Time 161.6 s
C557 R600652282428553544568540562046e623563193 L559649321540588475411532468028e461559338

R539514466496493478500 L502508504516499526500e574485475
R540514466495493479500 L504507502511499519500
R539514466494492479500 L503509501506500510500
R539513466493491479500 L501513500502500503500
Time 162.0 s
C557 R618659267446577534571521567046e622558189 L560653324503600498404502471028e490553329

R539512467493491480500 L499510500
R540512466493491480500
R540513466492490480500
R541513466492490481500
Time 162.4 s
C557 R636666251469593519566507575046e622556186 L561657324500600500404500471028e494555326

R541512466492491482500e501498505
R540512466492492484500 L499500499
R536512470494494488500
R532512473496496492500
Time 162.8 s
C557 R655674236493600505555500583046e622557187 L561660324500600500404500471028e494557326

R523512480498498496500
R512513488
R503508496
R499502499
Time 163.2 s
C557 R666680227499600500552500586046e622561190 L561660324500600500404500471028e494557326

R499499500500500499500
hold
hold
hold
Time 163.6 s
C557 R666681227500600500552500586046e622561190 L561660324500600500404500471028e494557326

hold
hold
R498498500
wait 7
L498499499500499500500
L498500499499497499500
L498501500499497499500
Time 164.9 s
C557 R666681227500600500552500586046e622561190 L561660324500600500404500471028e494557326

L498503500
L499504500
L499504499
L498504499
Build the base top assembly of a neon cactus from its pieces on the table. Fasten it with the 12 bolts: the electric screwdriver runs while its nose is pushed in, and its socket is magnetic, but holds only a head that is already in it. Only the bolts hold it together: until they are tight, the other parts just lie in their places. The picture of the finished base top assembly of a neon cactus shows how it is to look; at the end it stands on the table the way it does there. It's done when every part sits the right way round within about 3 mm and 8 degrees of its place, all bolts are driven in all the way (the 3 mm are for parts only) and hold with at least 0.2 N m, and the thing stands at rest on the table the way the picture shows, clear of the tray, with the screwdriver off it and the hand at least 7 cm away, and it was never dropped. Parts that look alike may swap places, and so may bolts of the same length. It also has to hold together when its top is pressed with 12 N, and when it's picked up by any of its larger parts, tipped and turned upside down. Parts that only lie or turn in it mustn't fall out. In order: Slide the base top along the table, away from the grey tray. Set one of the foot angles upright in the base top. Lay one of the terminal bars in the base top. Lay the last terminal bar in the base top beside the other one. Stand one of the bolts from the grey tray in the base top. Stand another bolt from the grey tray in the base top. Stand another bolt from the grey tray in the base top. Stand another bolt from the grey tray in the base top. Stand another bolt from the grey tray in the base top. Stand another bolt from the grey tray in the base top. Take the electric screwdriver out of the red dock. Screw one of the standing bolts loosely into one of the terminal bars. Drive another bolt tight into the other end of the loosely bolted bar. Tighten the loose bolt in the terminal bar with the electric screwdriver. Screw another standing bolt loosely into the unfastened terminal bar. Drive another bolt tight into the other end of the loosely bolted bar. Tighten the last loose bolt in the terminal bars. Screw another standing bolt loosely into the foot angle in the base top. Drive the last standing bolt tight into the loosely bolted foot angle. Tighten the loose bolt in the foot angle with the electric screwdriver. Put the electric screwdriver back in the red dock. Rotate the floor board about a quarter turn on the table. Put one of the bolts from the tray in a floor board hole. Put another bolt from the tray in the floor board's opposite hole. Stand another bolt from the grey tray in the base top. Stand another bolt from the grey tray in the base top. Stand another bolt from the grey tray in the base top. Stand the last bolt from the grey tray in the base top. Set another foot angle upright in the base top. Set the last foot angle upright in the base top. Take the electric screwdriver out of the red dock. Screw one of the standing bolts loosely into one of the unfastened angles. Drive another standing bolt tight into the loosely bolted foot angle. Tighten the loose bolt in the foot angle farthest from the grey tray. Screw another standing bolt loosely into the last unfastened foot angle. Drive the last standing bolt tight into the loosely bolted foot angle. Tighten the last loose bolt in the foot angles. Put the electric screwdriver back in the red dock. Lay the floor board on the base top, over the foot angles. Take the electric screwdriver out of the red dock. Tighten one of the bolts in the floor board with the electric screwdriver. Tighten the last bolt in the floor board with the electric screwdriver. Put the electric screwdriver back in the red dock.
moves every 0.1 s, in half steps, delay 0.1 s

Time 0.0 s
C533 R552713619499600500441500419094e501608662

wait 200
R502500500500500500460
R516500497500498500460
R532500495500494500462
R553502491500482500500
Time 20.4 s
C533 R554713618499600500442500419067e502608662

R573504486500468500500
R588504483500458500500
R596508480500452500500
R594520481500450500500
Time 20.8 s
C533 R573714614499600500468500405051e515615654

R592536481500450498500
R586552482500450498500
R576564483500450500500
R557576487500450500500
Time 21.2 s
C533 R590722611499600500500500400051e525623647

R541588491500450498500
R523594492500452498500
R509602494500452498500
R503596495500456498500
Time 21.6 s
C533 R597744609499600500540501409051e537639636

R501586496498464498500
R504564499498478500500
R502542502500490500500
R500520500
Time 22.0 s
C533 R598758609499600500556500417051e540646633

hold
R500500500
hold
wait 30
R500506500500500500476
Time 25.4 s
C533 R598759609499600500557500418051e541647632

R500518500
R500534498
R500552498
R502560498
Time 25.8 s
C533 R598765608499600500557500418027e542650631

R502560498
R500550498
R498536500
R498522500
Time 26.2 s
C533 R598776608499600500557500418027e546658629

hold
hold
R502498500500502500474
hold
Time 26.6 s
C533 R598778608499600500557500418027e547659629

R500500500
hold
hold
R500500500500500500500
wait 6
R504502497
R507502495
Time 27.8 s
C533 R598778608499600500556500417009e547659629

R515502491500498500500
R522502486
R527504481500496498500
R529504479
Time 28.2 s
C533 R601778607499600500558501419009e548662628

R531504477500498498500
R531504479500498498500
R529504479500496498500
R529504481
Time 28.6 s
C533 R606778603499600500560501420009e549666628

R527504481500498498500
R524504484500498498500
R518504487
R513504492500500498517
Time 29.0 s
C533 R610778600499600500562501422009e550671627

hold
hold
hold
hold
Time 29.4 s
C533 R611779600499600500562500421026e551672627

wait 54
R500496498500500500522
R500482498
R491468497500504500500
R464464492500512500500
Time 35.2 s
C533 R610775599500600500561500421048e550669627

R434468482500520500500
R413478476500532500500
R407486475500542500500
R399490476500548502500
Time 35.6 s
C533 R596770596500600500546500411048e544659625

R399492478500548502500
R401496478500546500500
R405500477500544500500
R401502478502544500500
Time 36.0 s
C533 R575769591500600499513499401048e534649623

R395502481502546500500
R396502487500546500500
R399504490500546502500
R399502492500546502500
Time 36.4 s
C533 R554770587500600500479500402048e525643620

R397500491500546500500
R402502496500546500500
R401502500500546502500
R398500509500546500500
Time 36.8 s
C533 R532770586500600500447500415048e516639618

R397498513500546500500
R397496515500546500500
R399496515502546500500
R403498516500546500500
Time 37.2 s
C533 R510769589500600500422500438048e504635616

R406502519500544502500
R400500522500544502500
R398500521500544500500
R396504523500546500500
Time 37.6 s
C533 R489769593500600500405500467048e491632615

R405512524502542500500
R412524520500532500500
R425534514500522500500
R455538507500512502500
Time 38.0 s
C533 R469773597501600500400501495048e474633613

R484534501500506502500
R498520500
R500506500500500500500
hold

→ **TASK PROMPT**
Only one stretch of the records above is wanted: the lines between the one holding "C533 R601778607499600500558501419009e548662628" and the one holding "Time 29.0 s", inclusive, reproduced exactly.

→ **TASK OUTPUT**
C533 R601778607499600500558501419009e548662628

R531504477500498498500
R531504479500498498500
R529504479500496498500
R529504481
Time 28.6 s
C533 R606778603499600500560501420009e549666628

R527504481500498498500
R524504484500498498500
R518504487
R513504492500500498517
Time 29.0 s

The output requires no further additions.